We basically iterate through the pairs of points in the graph, and if \$y_1 > y_2\$, then we calculate how much of the line is exposed to light. The pairwise iteration is performed with a for loop to get the next point, \$(x_2, y_2)\$, popping the first element in the list each time to retrieve the current point, \$(x_1, y_1)\$.

Maths – What part of the line segment is exposed to light?

Let \$(x_1, y_1)\$ be the coordinates of the current point. Let \$y_{max}\$ be the maximum height of a point after the current one (local maxima after the current point) and \$(x_2, y_2)\$ be the coordinates of the next point. In order to calculate the length exposed to the sun, \$L\$, we ought to find \$x_3\$, as shown in the diagram. Naturally, if \$y_1 \le y_{max}\$, the segment is not exposed to light at all.

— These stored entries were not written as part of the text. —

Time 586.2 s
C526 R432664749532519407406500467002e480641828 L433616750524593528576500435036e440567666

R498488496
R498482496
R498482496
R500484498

In the triangle formed, the line segment of length \$x_3\$ is parallel to the base, of length \$x_2 - x_1\$, so all three angles are congruent. Therefore, from the Fundamental Theorem of Similarity (case Angle-Angle), we can deduce that \$\frac{x_3}{x_2 - x_1} = \frac{y_1-y_{max}}{y_1}\$. Hence, \$x_3 = \frac{(y_1-y_{max})(x_2 - x_1)}{y_1}\$. Then, we can apply the Pythagorean Theorem to find that:

$$L = \sqrt{(y_1-y_{max})^2+x_3^2}$$

By joining the two formulas, we arrive at the following expression, which is the core of this approach:

$$L = \sqrt{(y_1-y_{max})^2+\left(\frac{(y_1-y_{max})(x_2 - x_1)}{y_1}\right)^2}$$ $$L = \sqrt{(y_1-y_{max})^2\left(1+\frac{(x_2 - x_1)^2}{y_1^2}\right)}$$

Code – How does it work?

p=input();s=0                             # Assign p and s to the input and 0 respectively.
for X,Y in p[1:]:                         # For each point (X, Y) in p with the first
                                          # element removed, do:
    x,y=p.pop(0)                          # Assign (x, y) to the first element of p and
                                          # remove them from the list. This basically
                                          # gets the coordinates of the previous point.
    n=y-max(zip(*p)[1])                   # Assign n to the maximum height after the
                                          # current one, subtracted from y.
    s+=n*(1+((X-x)/(y-Y))**2)**.5         # Add the result of the formula above to s.
                                 *(n>0)   # But make it null if n < 0 (if y is not the
                                          # local maxima of this part of the graph).
print s                                   # Output the result, s.

Changelog

• Gradually optimised the formula for golfing purposes.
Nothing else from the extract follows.